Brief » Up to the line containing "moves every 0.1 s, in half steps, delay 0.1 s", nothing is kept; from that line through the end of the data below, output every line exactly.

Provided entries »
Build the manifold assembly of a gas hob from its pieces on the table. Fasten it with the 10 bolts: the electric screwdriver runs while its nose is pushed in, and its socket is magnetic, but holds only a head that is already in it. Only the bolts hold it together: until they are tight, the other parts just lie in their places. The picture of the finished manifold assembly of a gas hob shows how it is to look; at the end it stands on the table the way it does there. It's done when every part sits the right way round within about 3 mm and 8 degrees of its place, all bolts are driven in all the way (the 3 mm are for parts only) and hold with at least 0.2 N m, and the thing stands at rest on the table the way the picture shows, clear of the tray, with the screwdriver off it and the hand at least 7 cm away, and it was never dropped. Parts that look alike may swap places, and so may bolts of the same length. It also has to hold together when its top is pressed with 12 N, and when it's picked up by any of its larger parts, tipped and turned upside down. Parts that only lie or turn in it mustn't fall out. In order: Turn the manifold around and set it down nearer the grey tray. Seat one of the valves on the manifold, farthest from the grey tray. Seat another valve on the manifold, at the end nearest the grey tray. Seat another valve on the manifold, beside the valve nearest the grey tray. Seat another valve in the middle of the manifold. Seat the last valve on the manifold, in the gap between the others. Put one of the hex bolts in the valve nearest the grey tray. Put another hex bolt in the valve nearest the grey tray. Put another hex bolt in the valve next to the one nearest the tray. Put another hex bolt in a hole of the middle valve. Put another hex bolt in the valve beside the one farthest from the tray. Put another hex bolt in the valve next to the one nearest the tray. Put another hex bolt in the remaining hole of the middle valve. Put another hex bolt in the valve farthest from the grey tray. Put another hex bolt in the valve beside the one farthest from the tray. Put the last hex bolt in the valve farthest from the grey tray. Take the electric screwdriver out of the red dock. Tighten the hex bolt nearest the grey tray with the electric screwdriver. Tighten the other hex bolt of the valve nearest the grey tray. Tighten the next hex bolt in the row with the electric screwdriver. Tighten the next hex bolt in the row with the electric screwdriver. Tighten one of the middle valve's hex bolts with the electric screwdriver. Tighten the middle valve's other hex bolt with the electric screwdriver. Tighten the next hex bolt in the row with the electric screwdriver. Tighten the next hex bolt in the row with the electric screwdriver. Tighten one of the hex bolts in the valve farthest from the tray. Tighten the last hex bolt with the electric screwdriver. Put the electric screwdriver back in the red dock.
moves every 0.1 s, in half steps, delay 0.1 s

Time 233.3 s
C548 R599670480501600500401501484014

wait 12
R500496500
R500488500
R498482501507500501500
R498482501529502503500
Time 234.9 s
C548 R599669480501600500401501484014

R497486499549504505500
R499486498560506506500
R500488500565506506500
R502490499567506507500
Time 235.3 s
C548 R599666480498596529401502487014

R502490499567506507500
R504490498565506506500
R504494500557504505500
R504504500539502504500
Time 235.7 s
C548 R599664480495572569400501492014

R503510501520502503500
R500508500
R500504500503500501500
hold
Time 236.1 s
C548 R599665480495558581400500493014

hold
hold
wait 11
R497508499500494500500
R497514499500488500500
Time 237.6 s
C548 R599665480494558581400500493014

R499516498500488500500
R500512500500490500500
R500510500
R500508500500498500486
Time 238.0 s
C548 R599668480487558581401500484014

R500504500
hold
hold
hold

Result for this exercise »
moves every 0.1 s, in half steps, delay 0.1 s

Time 233.3 s
C548 R599670480501600500401501484014

wait 12
R500496500
R500488500
R498482501507500501500
R498482501529502503500
Time 234.9 s
C548 R599669480501600500401501484014

R497486499549504505500
R499486498560506506500
R500488500565506506500
R502490499567506507500
Time 235.3 s
C548 R599666480498596529401502487014

R502490499567506507500
R504490498565506506500
R504494500557504505500
R504504500539502504500
Time 235.7 s
C548 R599664480495572569400501492014

R503510501520502503500
R500508500
R500504500503500501500
hold
Time 236.1 s
C548 R599665480495558581400500493014

hold
hold
wait 11
R497508499500494500500
R497514499500488500500
Time 237.6 s
C548 R599665480494558581400500493014

R499516498500488500500
R500512500500490500500
R500510500
R500508500500498500486
Time 238.0 s
C548 R599668480487558581401500484014

R500504500
hold
hold
hold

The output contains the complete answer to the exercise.